Why Russia’s elites have tolerated Putin’s intolerable behavior
“The temptation of our day is to accept the intolerable, for fear of still worse to come,” wrote German politician Hermann Rauschning in his prescient 1939 book, “The Revolution of Nihilism.” Today, this formulation is useful in understanding the reaction by Russia’s elites to President Vladimir Putin’s war on Ukraine, as well as the West’s response to it.
Almost all of Russia’s senior administrative, political and military elite had several days’ notice of Putin’s pending decision to invade Ukraine. Of those who did, very few publicly warned Putin about the folly of his plan. The overwhelming majority remained silent then and continued to do so after the ill-fated invasion took place.
As the war progressed, the list of seemingly “intolerable” things grew, but each was accepted in turn by those who could collectively decide Russia’s future. That sordid list is exceedingly long.
It includes first the conseqent sanctions against Russian elites, which have reduced their fortunes and prevented them and their families from enjoying a life of luxury in the West. It includes the irreversible loss of Russia’s petroleum market share in Europe and the political influence that came with it.
It includes the loss of European hearts and minds, as a large majority of Europeans turned against Russia. This has resulted in a larger, better-funded, and more united NATO on the one hand, and weakened Russian economic and military capabilities on the other.
It brought about the triple humiliation of relying upon North Korea and Iran for weapons and ammunition; the failure to gain territory as Putin planned and to defeat Europe’s poorest country; and the resulting negative reputation earned by Russian arms, with collateral effects on future arms sales.
Finally, for many of Russia’s elites, it has resulted in many of their personal acquaintances, both Ukrainian and Russian, being tortured, maimed, or killed as a result of the conflict.

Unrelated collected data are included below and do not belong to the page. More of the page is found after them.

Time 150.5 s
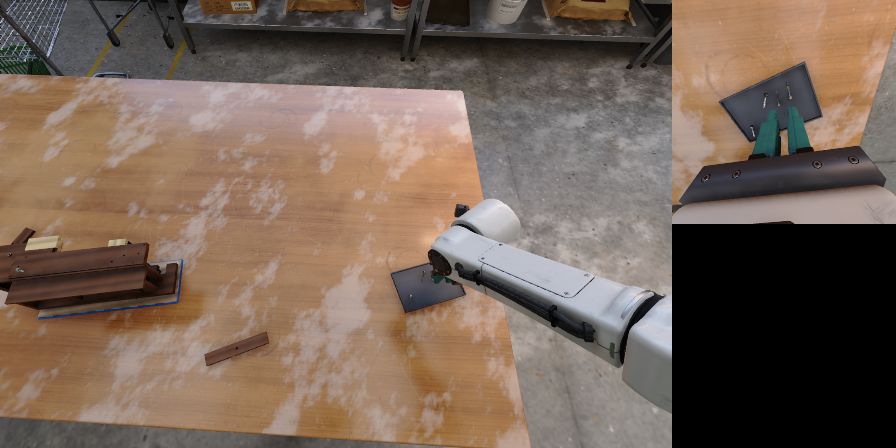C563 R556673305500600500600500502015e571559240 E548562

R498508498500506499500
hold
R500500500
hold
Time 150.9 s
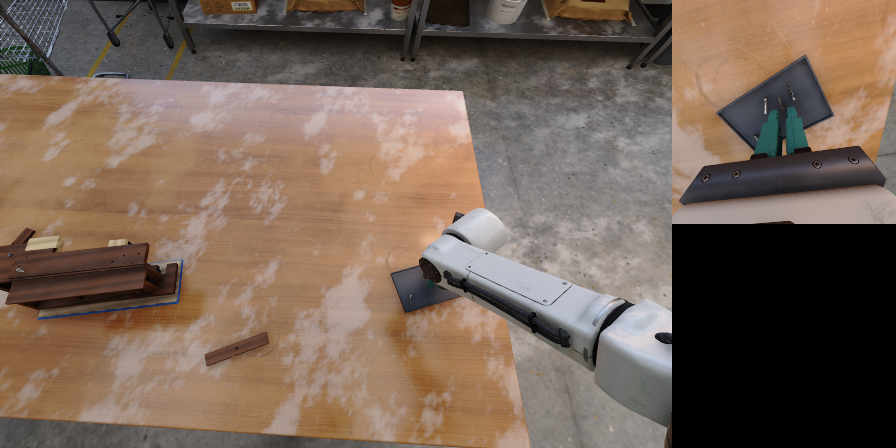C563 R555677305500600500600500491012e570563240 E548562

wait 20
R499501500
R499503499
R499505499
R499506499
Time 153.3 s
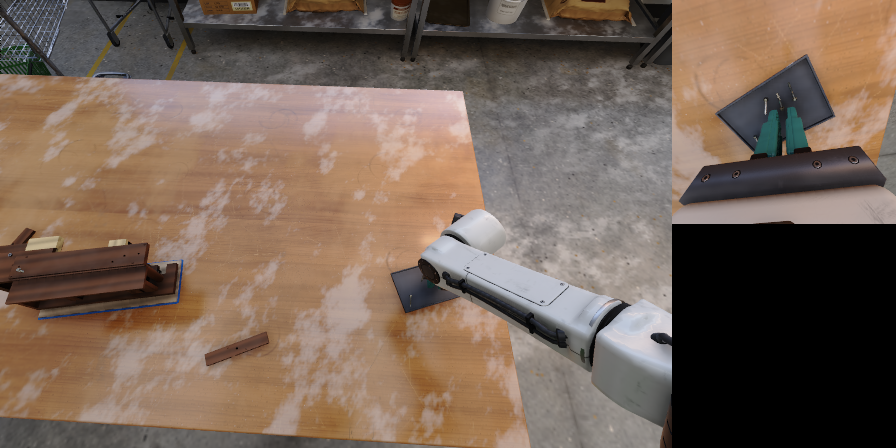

The acquiescence of Russia’s most prominent citizens to these deeply adverse outcomes can be explained in a number of ways. Perhaps they thought that if they stayed on the sidelines or publicly supported the war then problems with Russia’s “special military operation” would resolve themselves. Perhaps they expected some kind of face-saving outcome that would allow the Kremlin to declare victory.

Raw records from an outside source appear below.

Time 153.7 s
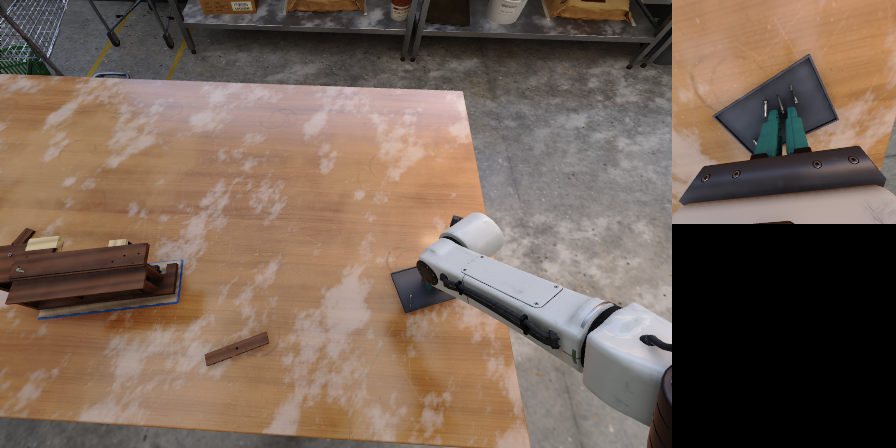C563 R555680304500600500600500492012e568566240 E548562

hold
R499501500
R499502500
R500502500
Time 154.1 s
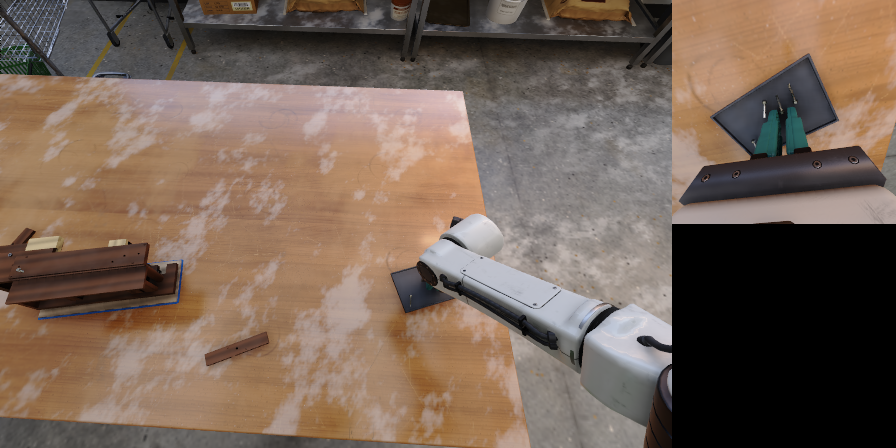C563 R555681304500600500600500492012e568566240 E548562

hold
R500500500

Or maybe they believed that if Russia were seen to lose the war, then independence movements and perhaps even civil strife could threaten the Russian Federation and Russia’s standing in the world.

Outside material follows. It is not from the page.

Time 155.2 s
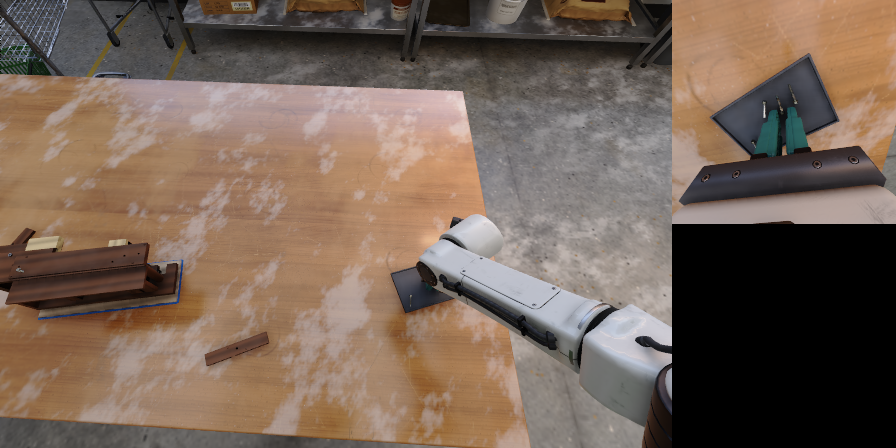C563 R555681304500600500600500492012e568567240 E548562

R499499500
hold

Whatever the reasons, their collective silence has been deafening. It has also been a boon to Putin, who views it as approval of his neo-imperial agenda of conquest in Ukraine and possibly beyond.
But such tolerance is not infinite. Should it ever become apparent that the West will neither tire of supporting Ukraine nor make it impossible for Putin to declare victory, Russia’s elites (or some of them) may conclude that Putin must go. They may choose to stop the war to prevent further damage to their country and to their own personal interests.
Putin, for his part, understands this state of affairs very well, and has been waging a concerted campaign of growing domestic repression in order to avoid such a fate.
Western powers, in turn, are engaging in very much the same mental exercise. To be sure, Ukraine would not have survived to this point without western aid. But by failing to provide Kyiv with sufficient arms to protect its citizenry and regain its territory in a timely fashion, the U.S. and Europe have raised Russia’s hopes that its rogue behavior — including nuclear blackmail, the killing, torture and rape of civilians, and the kidnapping and relocation of children — could become normalized in some fashion.
That is a very dangerous situation. Holding back support of aid to Ukraine for fear of worse to come from Russia is a surefire way to ensure that Moscow presses its advantage and engages in still more rogue behavior.
To the contrary, the West now has the opportunity to teach Russia’s too-passive elites an important lesson: If something is truly intolerable, one must oppose it aggressively.
Herman Pirchner Jr. is president of the American Foreign Policy Council in Washington.